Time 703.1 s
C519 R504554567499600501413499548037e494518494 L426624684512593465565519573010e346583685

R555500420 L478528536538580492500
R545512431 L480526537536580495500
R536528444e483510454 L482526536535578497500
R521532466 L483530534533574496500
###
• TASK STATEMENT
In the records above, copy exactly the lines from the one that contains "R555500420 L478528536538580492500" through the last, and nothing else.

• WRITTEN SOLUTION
R555500420 L478528536538580492500
R545512431 L480526537536580495500
R536528444e483510454 L482526536535578497500
R521532466 L483530534533574496500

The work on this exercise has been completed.